Los cirujanos plásticos han conseguido englobar dentro de la cirugía craneofacial las operaciones de los neurocirujanos en la cabeza, de los maxilofaciales en la cara y de la reconstrucción de las órbitas, y han abierto un nuevo camino para tratar los tumores situados en la base del cráneo.


Este tipo de cirugía ha sido tratada hoy en el XLIII Congreso Nacional de la Sociedad Española de Cirugía Plástica, Reparadora y estética (SECPRE), que se celebra desde el miércoles en el Auditorio de Zaragoza, donde se clausura mañana, sábado.

Las malformaciones en la zona del cráneo o de la cara pueden llegar a afectar de forma importante en la vida social de las personas que las padecen, y pueden ser congénitas o debidas a traumatismos por accidentes, entre otras causas, según un comunicado del congreso.

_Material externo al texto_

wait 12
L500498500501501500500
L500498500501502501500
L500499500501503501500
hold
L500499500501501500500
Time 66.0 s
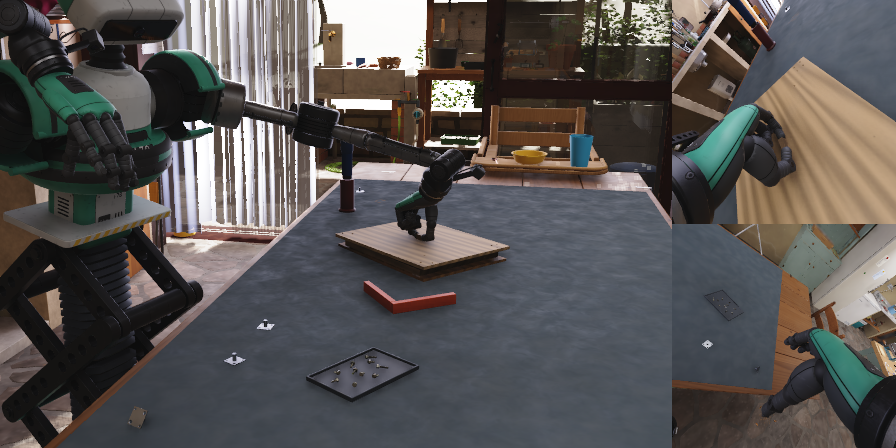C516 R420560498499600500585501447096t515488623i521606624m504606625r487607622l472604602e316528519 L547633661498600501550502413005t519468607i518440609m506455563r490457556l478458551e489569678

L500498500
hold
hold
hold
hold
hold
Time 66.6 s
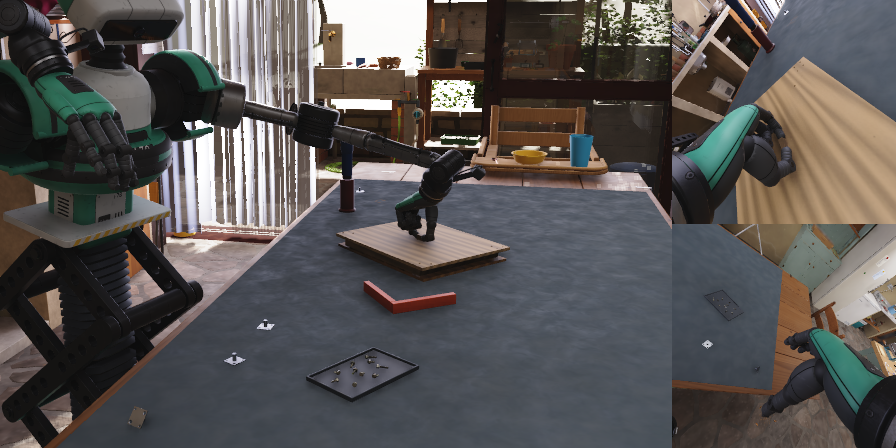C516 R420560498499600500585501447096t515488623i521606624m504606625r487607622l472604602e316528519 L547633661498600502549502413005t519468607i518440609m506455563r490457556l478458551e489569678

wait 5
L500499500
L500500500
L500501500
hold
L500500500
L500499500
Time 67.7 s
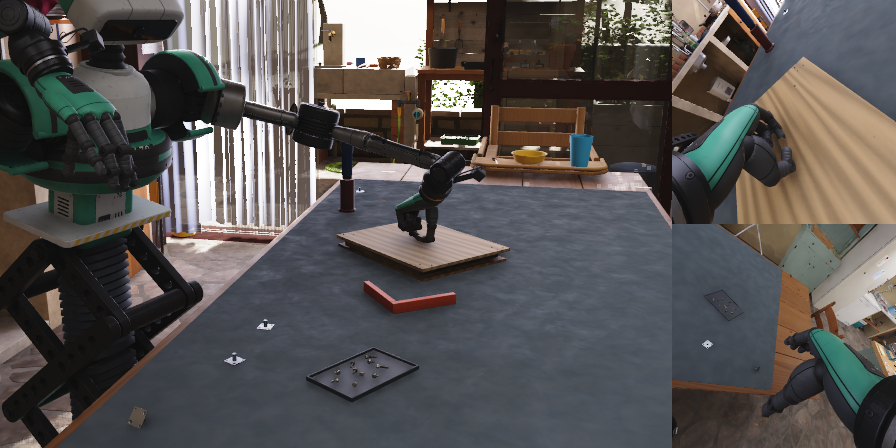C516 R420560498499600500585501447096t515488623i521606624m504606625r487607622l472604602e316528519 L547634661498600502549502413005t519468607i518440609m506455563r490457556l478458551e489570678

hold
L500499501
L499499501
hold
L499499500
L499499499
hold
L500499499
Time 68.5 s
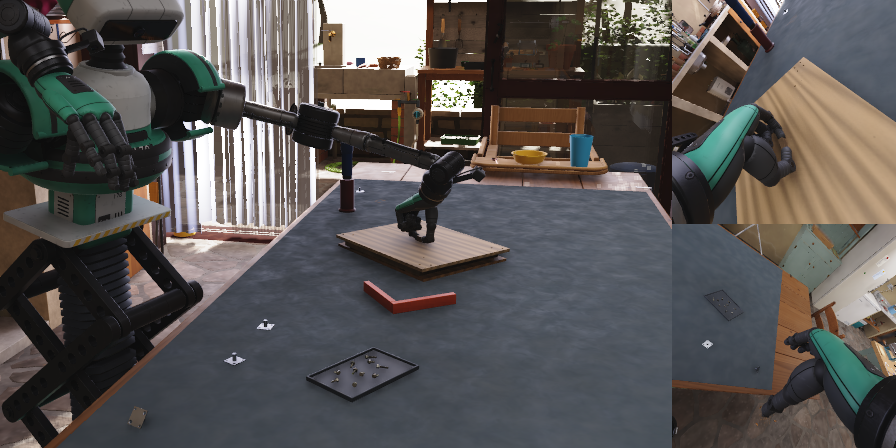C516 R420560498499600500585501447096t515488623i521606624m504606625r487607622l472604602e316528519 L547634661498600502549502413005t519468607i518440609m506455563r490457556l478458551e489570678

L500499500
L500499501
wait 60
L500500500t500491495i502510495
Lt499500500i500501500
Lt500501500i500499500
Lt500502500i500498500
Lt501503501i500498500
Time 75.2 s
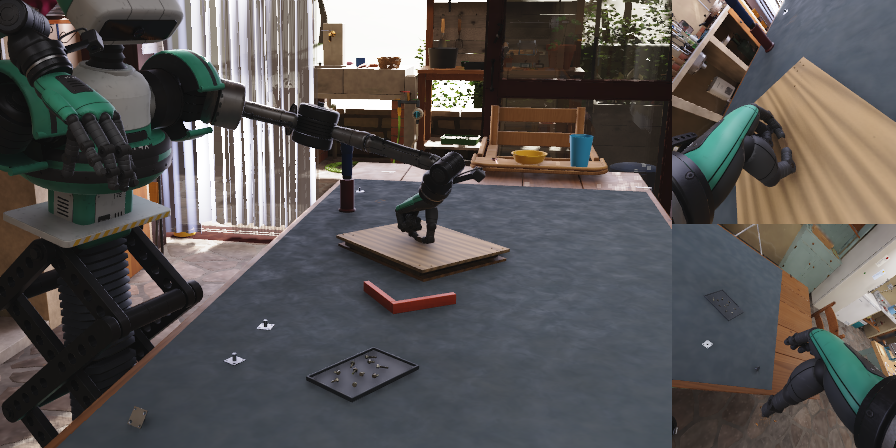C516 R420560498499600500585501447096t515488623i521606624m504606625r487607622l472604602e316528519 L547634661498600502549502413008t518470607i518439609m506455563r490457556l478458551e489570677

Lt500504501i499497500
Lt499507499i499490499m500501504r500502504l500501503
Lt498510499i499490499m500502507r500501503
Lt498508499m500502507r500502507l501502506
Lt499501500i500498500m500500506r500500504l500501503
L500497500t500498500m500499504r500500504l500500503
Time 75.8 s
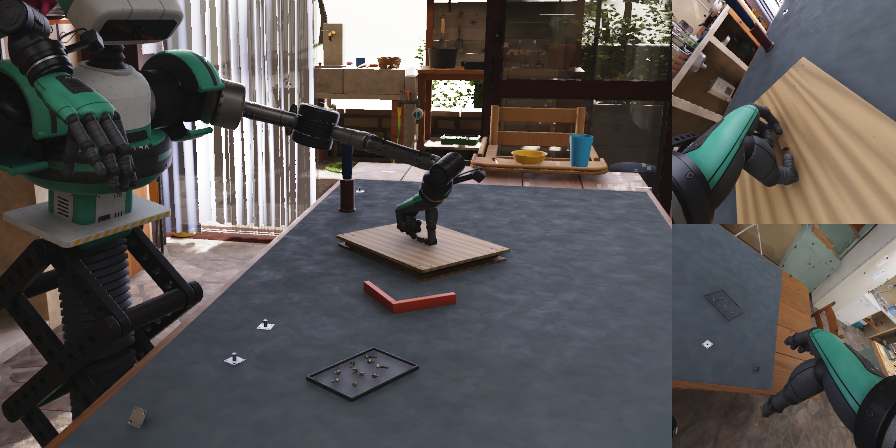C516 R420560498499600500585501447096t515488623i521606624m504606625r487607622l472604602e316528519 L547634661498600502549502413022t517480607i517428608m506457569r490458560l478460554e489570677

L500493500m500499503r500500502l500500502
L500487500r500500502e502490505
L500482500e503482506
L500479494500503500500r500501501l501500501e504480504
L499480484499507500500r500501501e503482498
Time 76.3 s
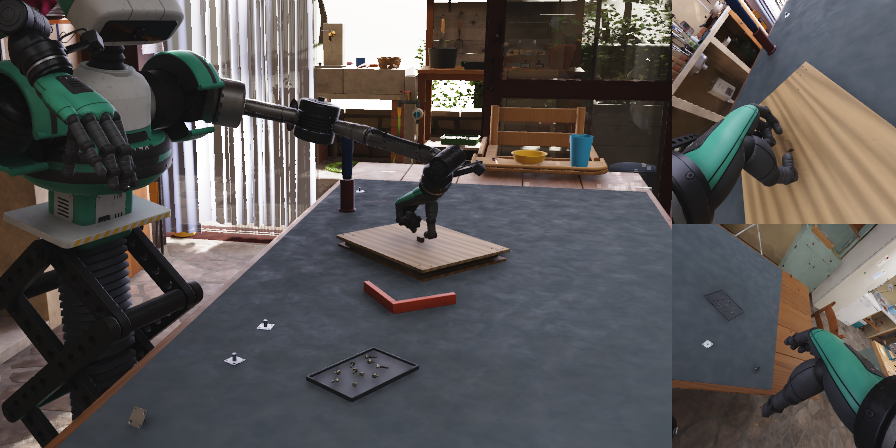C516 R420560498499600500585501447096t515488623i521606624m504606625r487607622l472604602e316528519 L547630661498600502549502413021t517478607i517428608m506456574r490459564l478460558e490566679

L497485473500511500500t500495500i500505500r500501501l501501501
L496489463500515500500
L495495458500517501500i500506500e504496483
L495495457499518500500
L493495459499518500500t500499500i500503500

La cirugía craneofacial, que se practica desde hace más de 40 años, ha dado solución en gran número de ocasiones a este tipo de deformidades, desde que la puso en marcha el doctor francés Paul Tessier y que unió las técnicas de neurocirugía con la cirugía maxilofacial y la reconstrucción de las órbitas.

Según el doctor Fernando Ortiz Monasterio, cirujano del hospital Gea González, de México, ‘en un principio era muy común que los neurocirujanos se dedicaran a realizar operaciones en el cráneo mientras que los maxilofaciales lo hacían, por otro lado, en el esqueleto de la cara, quedando la reconstrucción de las órbitas en un terreno de nadie’.

Los cirujanos plásticos han encontrado la forma de englobar estas tres facetas dentro de la cirugía craneofacial.

‘Las personas con malformaciones de nacimiento que afectan a zonas del cráneo, la cara o las órbitas son las que más se benefician de este tipo de cirugía’, ha indicado Ortiz Monasterio.

La cirugía craneofacial, ha explicado, consiste en mover las órbitas hacia delante, hacia dentro o hacia abajo y se combinan con injertos óseos y fijaciones con materiales rígidos en los cortes que se han hecho en los huesos.

‘Con el paso de los años, a este tipo de cirugía se han incorporado otros procedimientos menores de carácter estrictamente estético o para corregir malformaciones menores’, ha apuntado.

En este campo se ha abierto un camino importante para llegar a los tumores que se sitúan en la base del cráneo y reconstrucciones que no se habían intentado antes de la cirugía craneofacial, ha explicado el experto.

‘Actualmente -ha agregado-, también se tratan las grandes fisuras faciales que, aunque son deformaciones poco habituales, se combinan con defectos de tejidos blandos y del esqueleto craneofacial’.